References and Additional Resources:
- Dinis-Oliveira PJ, Duarte JA, Sanchez-Navarro A et al. Paraquat poisonings: mechanisms of lung toxicity, clinical features and treatment. Critical Reviews in Toxicology 2008; 38:13-71.
- Eddleston M, Wilks MF, Buckley NA. Prospects for treatment of paraquat–induced lung fibrosis with immunosuppressive drugs and the need for better prediction of outcome: a systematic review. Quarterly Journal of Medicine. 2003; 96(11):809-824.
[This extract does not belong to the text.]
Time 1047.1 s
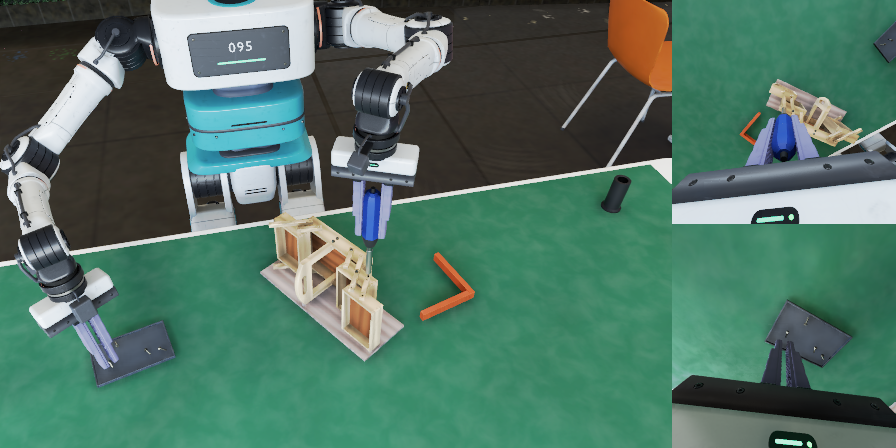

- Gawarammana IB, Buckley NA. Medical management of paraquat ingestion. British Journal of Pharmacology 2011; 5:745-757
- Murray L et al. Toxicology Handbook 3rd Edition. Elsevier Australia 2015. ISBN 9780729542241
- Senarathna L, Eddleston M, Wilks MF. Prediction of outcome after paraquat poisoning by measurement of the plasma paraquat concentration. Quartery Journal of Medicine 2009; 102:251-259.